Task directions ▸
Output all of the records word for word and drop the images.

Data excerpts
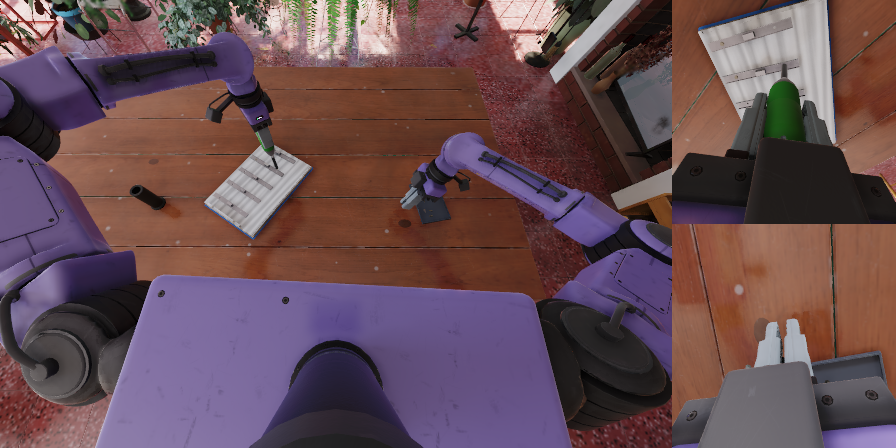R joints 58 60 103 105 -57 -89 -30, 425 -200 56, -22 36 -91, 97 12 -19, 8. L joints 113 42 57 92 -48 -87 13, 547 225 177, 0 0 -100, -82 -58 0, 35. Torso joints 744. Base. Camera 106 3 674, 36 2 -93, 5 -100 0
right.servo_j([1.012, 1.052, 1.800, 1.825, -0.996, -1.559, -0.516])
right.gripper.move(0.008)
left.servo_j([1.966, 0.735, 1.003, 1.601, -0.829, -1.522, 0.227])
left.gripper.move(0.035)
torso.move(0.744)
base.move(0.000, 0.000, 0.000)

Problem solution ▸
R joints 58 60 103 105 -57 -89 -30, 425 -200 56, -22 36 -91, 97 12 -19, 8. L joints 113 42 57 92 -48 -87 13, 547 225 177, 0 0 -100, -82 -58 0, 35. Torso joints 744. Base. Camera 106 3 674, 36 2 -93, 5 -100 0
right.servo_j([1.012, 1.052, 1.800, 1.825, -0.996, -1.559, -0.516])
right.gripper.move(0.008)
left.servo_j([1.966, 0.735, 1.003, 1.601, -0.829, -1.522, 0.227])
left.gripper.move(0.035)
torso.move(0.744)
base.move(0.000, 0.000, 0.000)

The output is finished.